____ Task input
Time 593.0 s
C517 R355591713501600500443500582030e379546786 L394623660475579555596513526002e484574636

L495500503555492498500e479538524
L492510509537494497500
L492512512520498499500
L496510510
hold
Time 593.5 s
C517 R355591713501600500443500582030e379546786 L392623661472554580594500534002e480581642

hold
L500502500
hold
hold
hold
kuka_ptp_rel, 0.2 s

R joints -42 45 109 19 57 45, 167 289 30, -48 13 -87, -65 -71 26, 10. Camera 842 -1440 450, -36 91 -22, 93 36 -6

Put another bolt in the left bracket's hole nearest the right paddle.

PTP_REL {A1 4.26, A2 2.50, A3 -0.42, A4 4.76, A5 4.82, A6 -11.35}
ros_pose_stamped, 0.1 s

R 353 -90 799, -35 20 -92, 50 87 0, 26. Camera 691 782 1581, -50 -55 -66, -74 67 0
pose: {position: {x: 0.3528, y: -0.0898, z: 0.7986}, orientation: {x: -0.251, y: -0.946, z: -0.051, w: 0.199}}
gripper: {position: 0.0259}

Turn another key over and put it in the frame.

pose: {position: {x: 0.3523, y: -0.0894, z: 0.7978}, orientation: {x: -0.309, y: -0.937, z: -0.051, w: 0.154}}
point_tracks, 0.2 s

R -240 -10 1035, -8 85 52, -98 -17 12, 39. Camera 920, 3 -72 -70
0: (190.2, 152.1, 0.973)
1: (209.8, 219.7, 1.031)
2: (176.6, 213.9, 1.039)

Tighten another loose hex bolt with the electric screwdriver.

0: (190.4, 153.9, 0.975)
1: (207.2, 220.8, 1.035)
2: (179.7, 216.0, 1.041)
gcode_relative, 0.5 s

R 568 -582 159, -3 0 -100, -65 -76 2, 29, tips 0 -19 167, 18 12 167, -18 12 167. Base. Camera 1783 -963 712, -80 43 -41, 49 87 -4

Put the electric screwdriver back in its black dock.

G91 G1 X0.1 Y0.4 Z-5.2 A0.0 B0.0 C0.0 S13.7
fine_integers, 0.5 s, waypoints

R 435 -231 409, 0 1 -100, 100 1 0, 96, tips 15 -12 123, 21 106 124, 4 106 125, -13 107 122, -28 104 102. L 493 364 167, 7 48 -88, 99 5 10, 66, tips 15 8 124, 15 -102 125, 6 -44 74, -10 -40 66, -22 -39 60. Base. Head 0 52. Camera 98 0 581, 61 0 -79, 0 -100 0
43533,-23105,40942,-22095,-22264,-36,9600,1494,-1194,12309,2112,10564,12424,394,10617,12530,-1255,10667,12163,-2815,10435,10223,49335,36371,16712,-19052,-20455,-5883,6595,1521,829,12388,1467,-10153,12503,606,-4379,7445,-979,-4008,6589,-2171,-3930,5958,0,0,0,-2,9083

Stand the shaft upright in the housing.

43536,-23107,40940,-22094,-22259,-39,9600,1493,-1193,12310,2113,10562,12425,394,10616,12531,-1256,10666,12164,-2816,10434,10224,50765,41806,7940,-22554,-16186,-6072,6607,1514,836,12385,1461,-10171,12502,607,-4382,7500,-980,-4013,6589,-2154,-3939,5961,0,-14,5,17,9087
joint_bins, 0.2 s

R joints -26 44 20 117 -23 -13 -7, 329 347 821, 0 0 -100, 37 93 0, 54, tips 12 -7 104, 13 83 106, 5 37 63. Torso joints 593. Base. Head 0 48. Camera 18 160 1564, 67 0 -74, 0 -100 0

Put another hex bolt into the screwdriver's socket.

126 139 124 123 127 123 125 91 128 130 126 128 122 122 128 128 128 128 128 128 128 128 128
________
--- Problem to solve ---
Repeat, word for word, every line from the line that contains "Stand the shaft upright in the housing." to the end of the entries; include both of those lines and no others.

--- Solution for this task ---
Stand the shaft upright in the housing.

43536,-23107,40940,-22094,-22259,-39,9600,1493,-1193,12310,2113,10562,12425,394,10616,12531,-1256,10666,12164,-2816,10434,10224,50765,41806,7940,-22554,-16186,-6072,6607,1514,836,12385,1461,-10171,12502,607,-4382,7500,-980,-4013,6589,-2154,-3939,5961,0,-14,5,17,9087
joint_bins, 0.2 s

R joints -26 44 20 117 -23 -13 -7, 329 347 821, 0 0 -100, 37 93 0, 54, tips 12 -7 104, 13 83 106, 5 37 63. Torso joints 593. Base. Head 0 48. Camera 18 160 1564, 67 0 -74, 0 -100 0

Put another hex bolt into the screwdriver's socket.

126 139 124 123 127 123 125 91 128 130 126 128 122 122 128 128 128 128 128 128 128 128 128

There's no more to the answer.